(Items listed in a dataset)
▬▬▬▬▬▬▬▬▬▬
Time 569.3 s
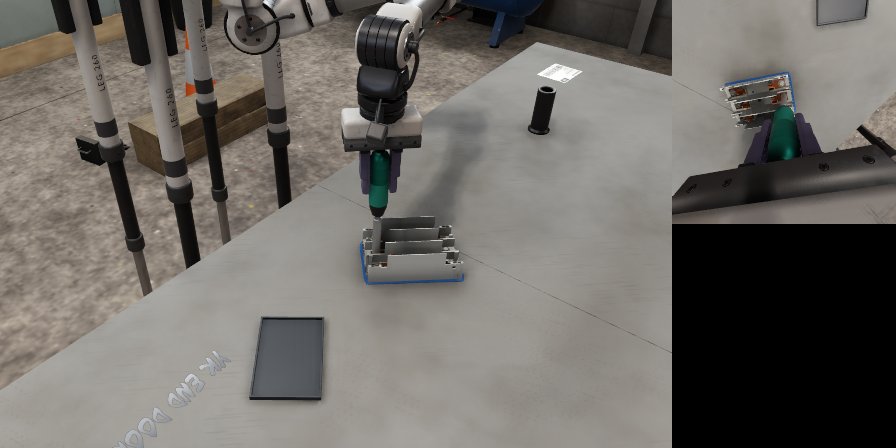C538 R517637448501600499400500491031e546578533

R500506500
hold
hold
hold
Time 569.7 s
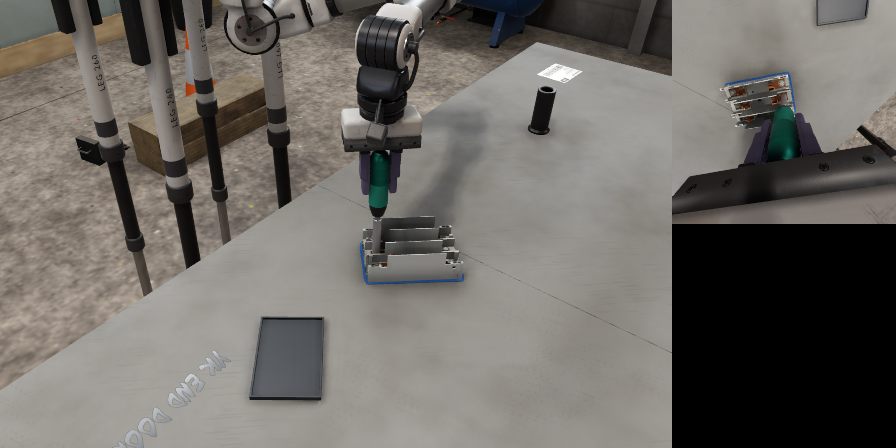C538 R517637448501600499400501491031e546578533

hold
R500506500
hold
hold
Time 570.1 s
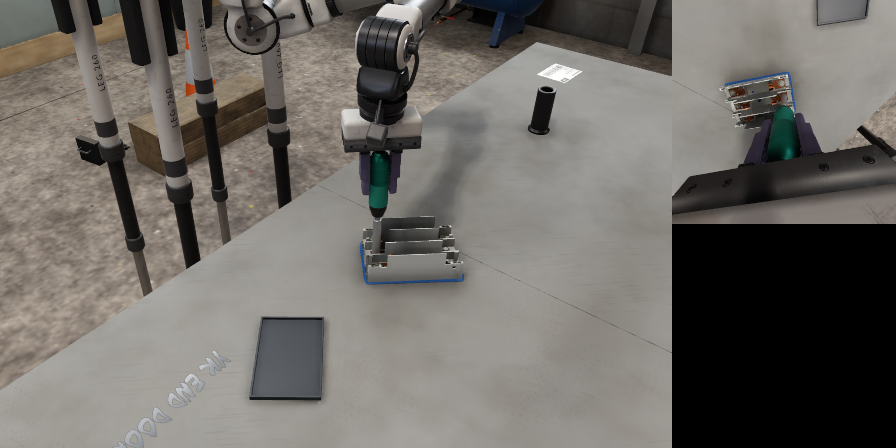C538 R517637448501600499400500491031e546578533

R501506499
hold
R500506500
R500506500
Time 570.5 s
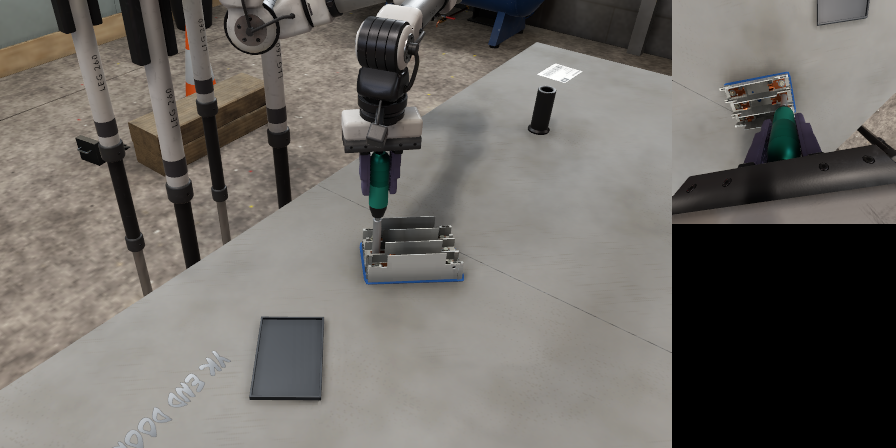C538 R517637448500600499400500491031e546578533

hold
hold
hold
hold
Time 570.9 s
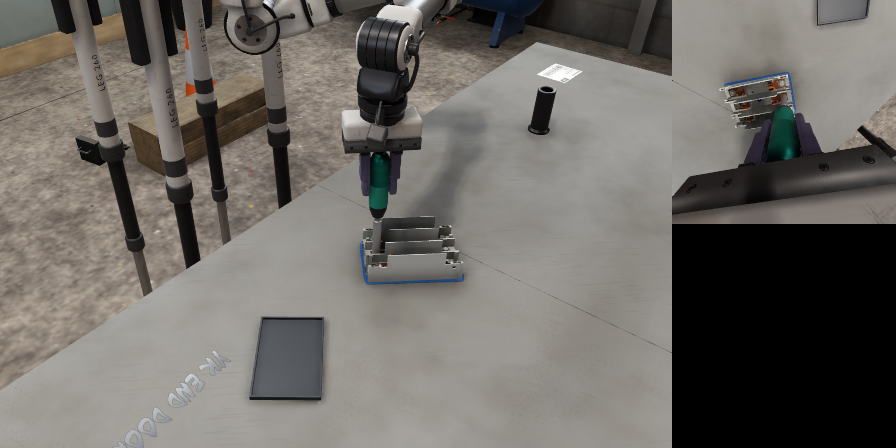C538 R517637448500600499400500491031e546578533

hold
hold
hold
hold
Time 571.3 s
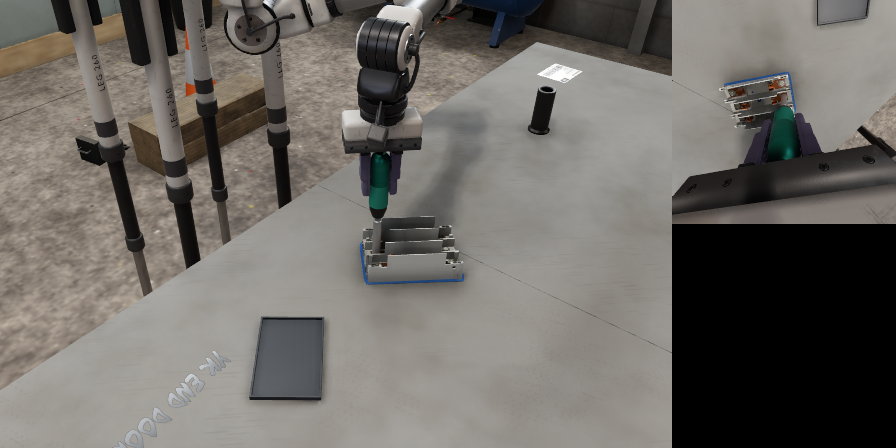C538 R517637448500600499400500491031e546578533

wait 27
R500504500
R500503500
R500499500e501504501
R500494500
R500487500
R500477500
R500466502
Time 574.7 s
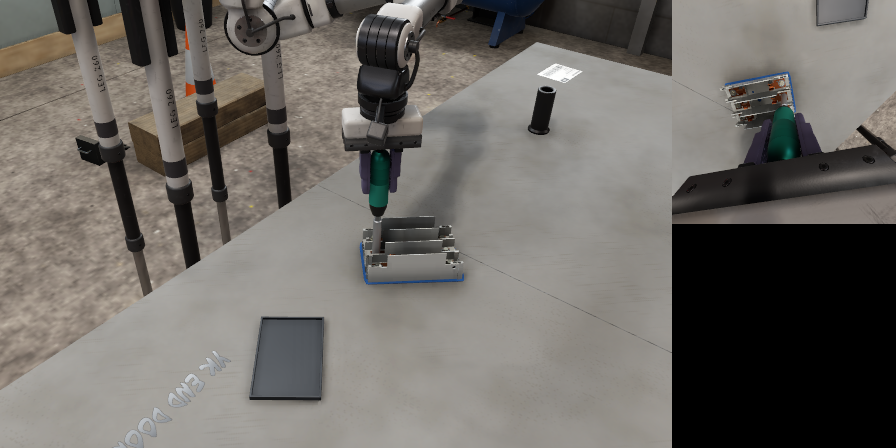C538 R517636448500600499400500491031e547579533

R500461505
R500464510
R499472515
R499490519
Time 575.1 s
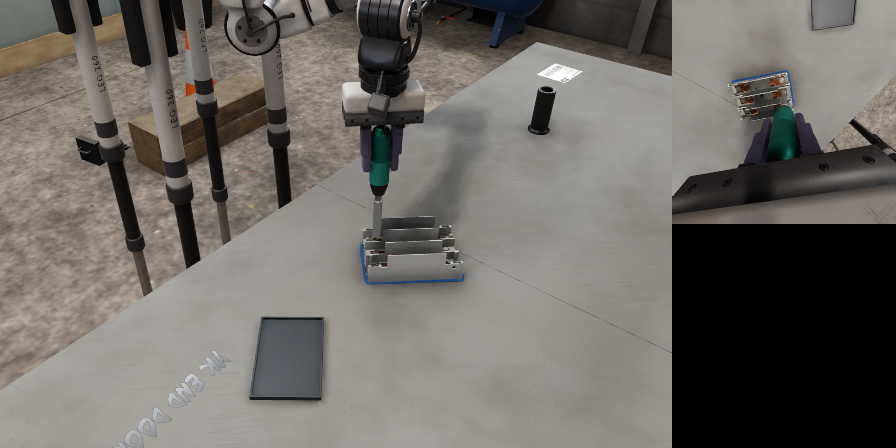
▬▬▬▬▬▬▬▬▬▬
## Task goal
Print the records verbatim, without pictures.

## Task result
Time 569.3 s
C538 R517637448501600499400500491031e546578533

R500506500
hold
hold
hold
Time 569.7 s
C538 R517637448501600499400501491031e546578533

hold
R500506500
hold
hold
Time 570.1 s
C538 R517637448501600499400500491031e546578533

R501506499
hold
R500506500
R500506500
Time 570.5 s
C538 R517637448500600499400500491031e546578533

hold
hold
hold
hold
Time 570.9 s
C538 R517637448500600499400500491031e546578533

hold
hold
hold
hold
Time 571.3 s
C538 R517637448500600499400500491031e546578533

wait 27
R500504500
R500503500
R500499500e501504501
R500494500
R500487500
R500477500
R500466502
Time 574.7 s
C538 R517636448500600499400500491031e547579533

R500461505
R500464510
R499472515
R499490519
Time 575.1 s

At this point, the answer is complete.